Now, this Dell did a 'back up' yesterday, and if it did that, then those
Trojans are still on here and now that CD, aren't they? Actually those
Trojans only mention they are on here, possibly quarantined but it didn't say
they were quarantined. It just said 4 Trojans. Thank you for replying to
my message. Harriet
In a message dated 9/29/2010 7:56:08 P.M. Central Daylight Time,
[log in to unmask] writes:
Additionally, McAfee (through personal experience) is notorious for letting
a plethora of nasties into any given machine, even with the paid versions
of
their AV program. When you call the PC's support staff, they tell you to
contact McAfee's support staff, and they will connect locally to verify
that
there is, indeed, a bug in your system. They will then attempt to charge
you
to remove the bug(s) even if you JUST paid the subscription. This has
happened to me at least four times now in the past two years.

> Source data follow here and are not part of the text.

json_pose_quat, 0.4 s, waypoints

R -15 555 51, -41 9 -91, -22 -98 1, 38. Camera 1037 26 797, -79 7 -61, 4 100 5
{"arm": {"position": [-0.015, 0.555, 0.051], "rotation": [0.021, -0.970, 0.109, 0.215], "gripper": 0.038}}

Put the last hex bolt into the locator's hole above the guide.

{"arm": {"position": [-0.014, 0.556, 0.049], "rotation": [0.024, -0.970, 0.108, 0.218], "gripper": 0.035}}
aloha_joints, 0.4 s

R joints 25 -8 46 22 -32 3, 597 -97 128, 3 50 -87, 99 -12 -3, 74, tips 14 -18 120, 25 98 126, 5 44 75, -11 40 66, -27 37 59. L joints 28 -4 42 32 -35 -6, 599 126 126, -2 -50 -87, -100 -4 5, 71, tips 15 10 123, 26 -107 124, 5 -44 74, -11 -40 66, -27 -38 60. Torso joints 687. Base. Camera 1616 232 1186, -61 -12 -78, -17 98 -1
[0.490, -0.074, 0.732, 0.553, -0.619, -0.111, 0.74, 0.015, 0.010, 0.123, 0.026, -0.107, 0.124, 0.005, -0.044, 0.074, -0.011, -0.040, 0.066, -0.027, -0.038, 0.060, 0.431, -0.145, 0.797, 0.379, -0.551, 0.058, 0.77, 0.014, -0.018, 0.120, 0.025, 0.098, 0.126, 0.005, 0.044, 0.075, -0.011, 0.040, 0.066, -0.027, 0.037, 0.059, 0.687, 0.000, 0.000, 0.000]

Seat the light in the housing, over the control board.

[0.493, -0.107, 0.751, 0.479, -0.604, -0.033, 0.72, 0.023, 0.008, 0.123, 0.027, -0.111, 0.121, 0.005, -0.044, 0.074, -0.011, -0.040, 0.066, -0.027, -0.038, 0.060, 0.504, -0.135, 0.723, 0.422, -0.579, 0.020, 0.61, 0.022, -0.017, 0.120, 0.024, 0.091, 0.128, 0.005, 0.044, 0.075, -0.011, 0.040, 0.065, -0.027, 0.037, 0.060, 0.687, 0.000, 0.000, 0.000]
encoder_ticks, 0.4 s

After removing McAfee, installing any number of free AV programs along with
additional anti malware, adware, and spyware programs, the conditions do
improve dramatically.
Removing bugs is, in some cases, a long and daunting task. Persistence will
yield the results you are looking for so don't give up hope. I'm not the
only one that has a somewhat less than respectful opinion of McAfee's
products.
Good luck...
Dean Kiley
-----Original Message-----
From: Personal Computer Hardware discussion List
[mailto:[log in to unmask]] On Behalf Of [log in to unmask]
Sent: Wednesday, September 29, 2010 2:25 PM
To: [log in to unmask]
Subject: Re: [PCBUILD] Getting Rid of Viruses
The only reason computer makers put AV programs on new machines is for
financial consideration.
You're under no obligation to keep it, and many would say you're better off
without it.
The decision is yours.
A system restore should have no affect on programs in use prior to the
restore date, so something else was going on with your son's computer.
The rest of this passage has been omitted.